Las dos autoridades diplomáticas dieron cuenta de avances en el proceso de “normalización” de las relaciones bilaterales sobre la base de una “hoja de ruta” acordada en La Paz, el pasado 7 de mayo.

A través del diálogo podremos construir confianzas y un futuro en beneficio de Chile y Bolivia”, indicó Allamand. “Ambos coincidimos en que el diálogo constructivo es el instrumento idóneo para el fortalecimiento de los vínculos bilaterales acordados en la hoja de ruta 2021”, escribió Mayta.

Ambos criterios, exteriorizados a través de las cuentas en Twitter de las autoridades, marcan un proceso de inflexión tras el proceso judicial que Bolivia y Chile libraron ante la Corte Internacional de Justicia (CIJ) entre 2011 y 2018 por efecto de la demanda marítima.

La “hoja de ruta” suscrita en mayo excluye el debate marítimo y el pleito judicial por las aguas del Silala, pero avanza en otras temáticas que estuvieron pendientes durante el desarrollo del proceso judicial internacional como la evaluación de los acuerdos comerciales ACE-22, el desarrollo común de las fronteras e integración, complementación económica, libre tránsito, medioambiente, turismo, cooperación, cooperación policial contra el contrabando y la lucha antidroga.

La historiadora chilena Loreto Correa, en un contacto con EL DEBER, valoró las señales y consideró que estas tienen que ver con la necesidad de que el gobierno de Sebastián Piñera “deje un legado de política exterior” a partir de la gestión de Andrés Allamand.

Correa recordó que las relaciones con Bolivia generaron reflexiones en todo nivel y recordó que el excanciller Teodoro Ribera postuló unas “relaciones colaborativas” con Bolivia sobre la base de temas prácticos y útiles.

“Se trata de una política progresiva con una nueva agenda, pero creo que el interlocutor (Mayta) conoce muy poco a Allamand.

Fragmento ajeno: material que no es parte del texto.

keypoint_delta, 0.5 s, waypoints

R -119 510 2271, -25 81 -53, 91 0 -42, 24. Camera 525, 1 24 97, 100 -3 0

El nuevo gobierno boliviano está delineando sus acciones en materia internacional y no tengo tan claro que Chile sea una prioridad para Bolivia”, puntualizó Correa.

Entre 2006 y 2010, Bolivia y Chile acordaron la llamada agenda de 13 puntos que incluyó el “tema marítimo” sobre la base, precisamente, de la recuperación de “confianzas mutuas”, pero el proceso se frenó luego que el gobierno de Evo Morales denunciara la falta de resultados del diálogo para la restitución de un acceso marítimo en favor del país.

En 2013, Bolivia demandó a Chile ante la CIJ para que declare que existe una obligación de negociar ese acceso al mar, sobre la base de las promesas anteriores, entre ellas la agenda de 13 puntos.

El 1 de octubre de 2018, la CIJ dictaminó que Chile no tiene obligación legal de negociar, aunque animó a reponer este tema en el escenario bilateral. Desde el fallo, las relaciones estuvieron reducidas al tratamiento consular.

Correa señala que este año es complejo para su país, puesto que termina el periodo de Sebastián Piñera y se ajusta la Constitución.